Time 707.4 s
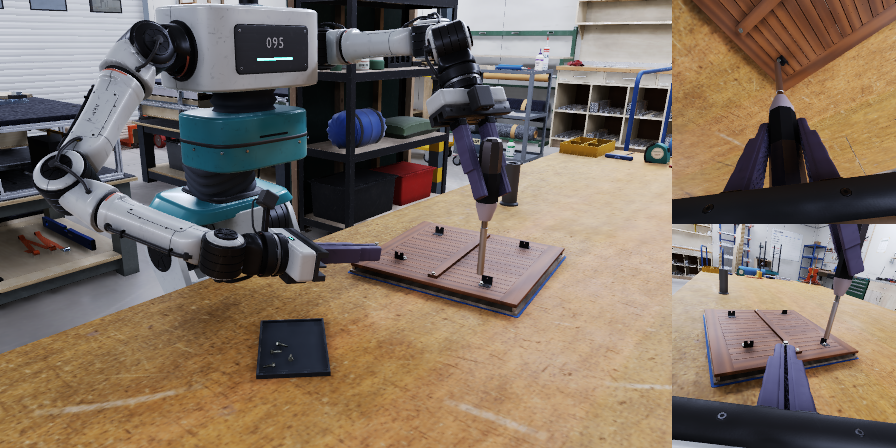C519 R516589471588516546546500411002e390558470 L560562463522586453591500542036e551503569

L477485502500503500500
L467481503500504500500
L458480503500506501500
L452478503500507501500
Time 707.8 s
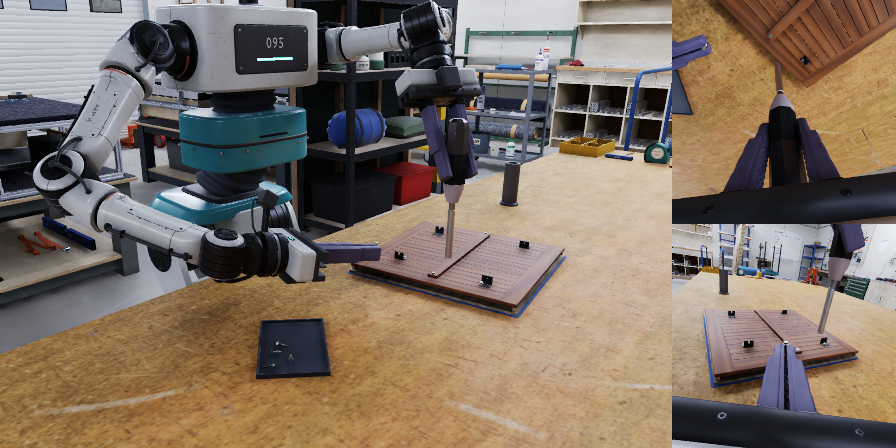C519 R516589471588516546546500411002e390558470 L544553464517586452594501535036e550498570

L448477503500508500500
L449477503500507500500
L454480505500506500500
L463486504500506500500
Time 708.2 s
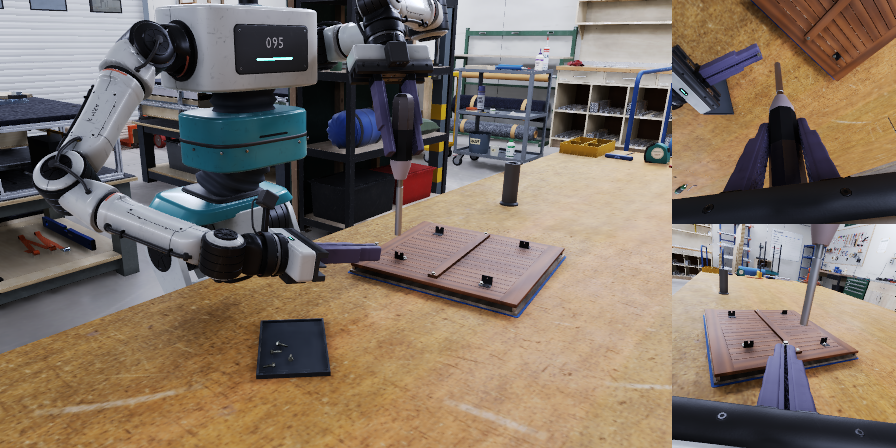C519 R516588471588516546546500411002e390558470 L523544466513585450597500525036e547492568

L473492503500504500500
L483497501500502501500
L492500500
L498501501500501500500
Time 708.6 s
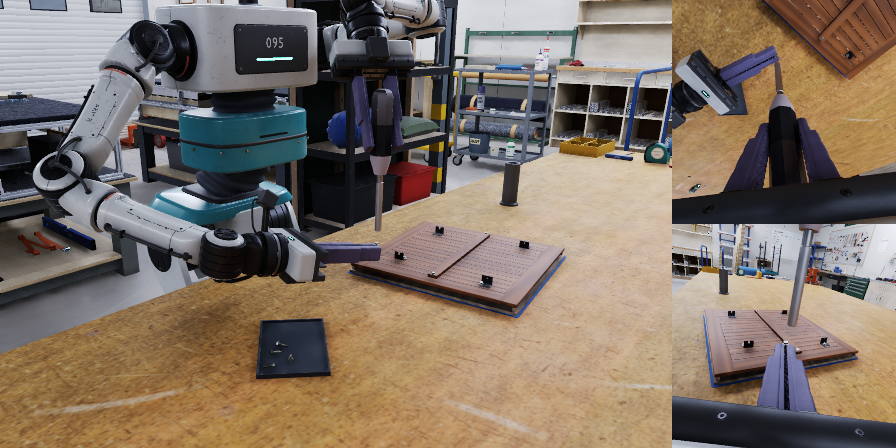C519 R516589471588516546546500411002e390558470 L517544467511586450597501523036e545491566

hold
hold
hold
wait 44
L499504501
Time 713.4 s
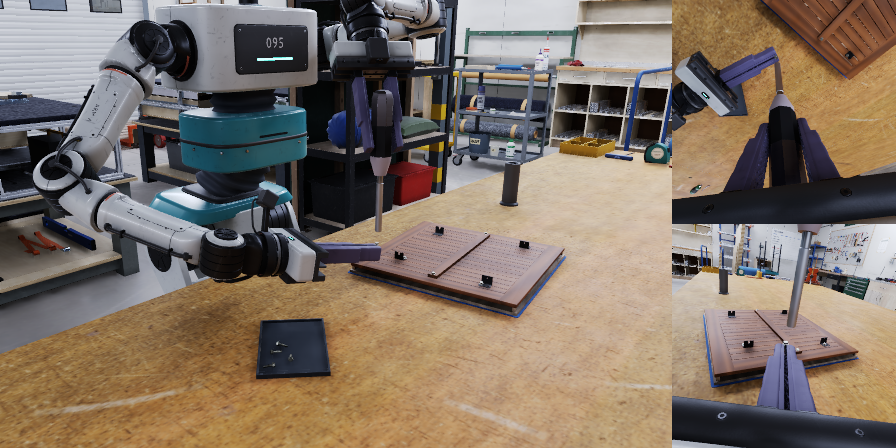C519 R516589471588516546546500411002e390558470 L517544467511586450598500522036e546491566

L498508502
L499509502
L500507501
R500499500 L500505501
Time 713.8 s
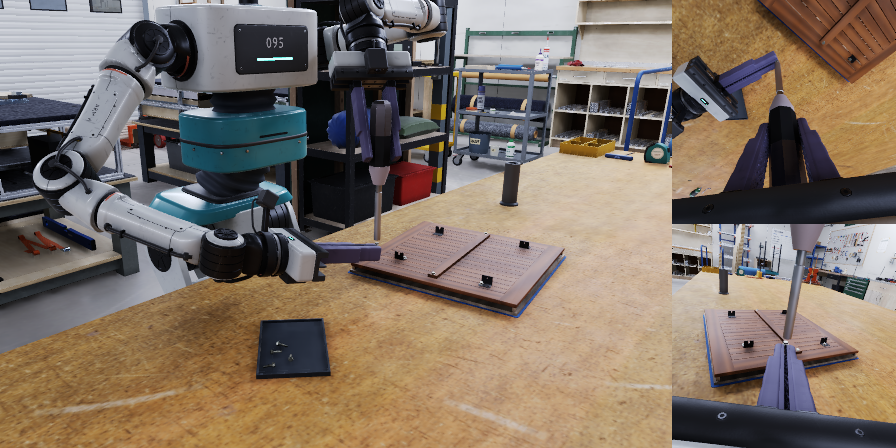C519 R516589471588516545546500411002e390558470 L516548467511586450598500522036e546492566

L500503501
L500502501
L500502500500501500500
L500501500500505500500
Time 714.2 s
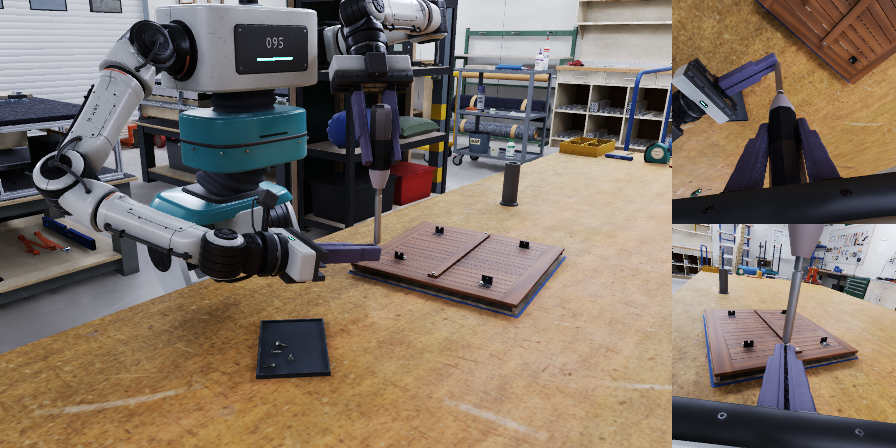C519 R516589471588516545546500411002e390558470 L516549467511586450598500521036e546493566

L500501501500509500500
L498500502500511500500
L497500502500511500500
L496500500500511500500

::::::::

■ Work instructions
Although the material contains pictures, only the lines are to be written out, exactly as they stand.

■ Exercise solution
Time 707.4 s
C519 R516589471588516546546500411002e390558470 L560562463522586453591500542036e551503569

L477485502500503500500
L467481503500504500500
L458480503500506501500
L452478503500507501500
Time 707.8 s
C519 R516589471588516546546500411002e390558470 L544553464517586452594501535036e550498570

L448477503500508500500
L449477503500507500500
L454480505500506500500
L463486504500506500500
Time 708.2 s
C519 R516588471588516546546500411002e390558470 L523544466513585450597500525036e547492568

L473492503500504500500
L483497501500502501500
L492500500
L498501501500501500500
Time 708.6 s
C519 R516589471588516546546500411002e390558470 L517544467511586450597501523036e545491566

hold
hold
hold
wait 44
L499504501
Time 713.4 s
C519 R516589471588516546546500411002e390558470 L517544467511586450598500522036e546491566

L498508502
L499509502
L500507501
R500499500 L500505501
Time 713.8 s
C519 R516589471588516545546500411002e390558470 L516548467511586450598500522036e546492566

L500503501
L500502501
L500502500500501500500
L500501500500505500500
Time 714.2 s
C519 R516589471588516545546500411002e390558470 L516549467511586450598500521036e546493566

L500501501500509500500
L498500502500511500500
L497500502500511500500
L496500500500511500500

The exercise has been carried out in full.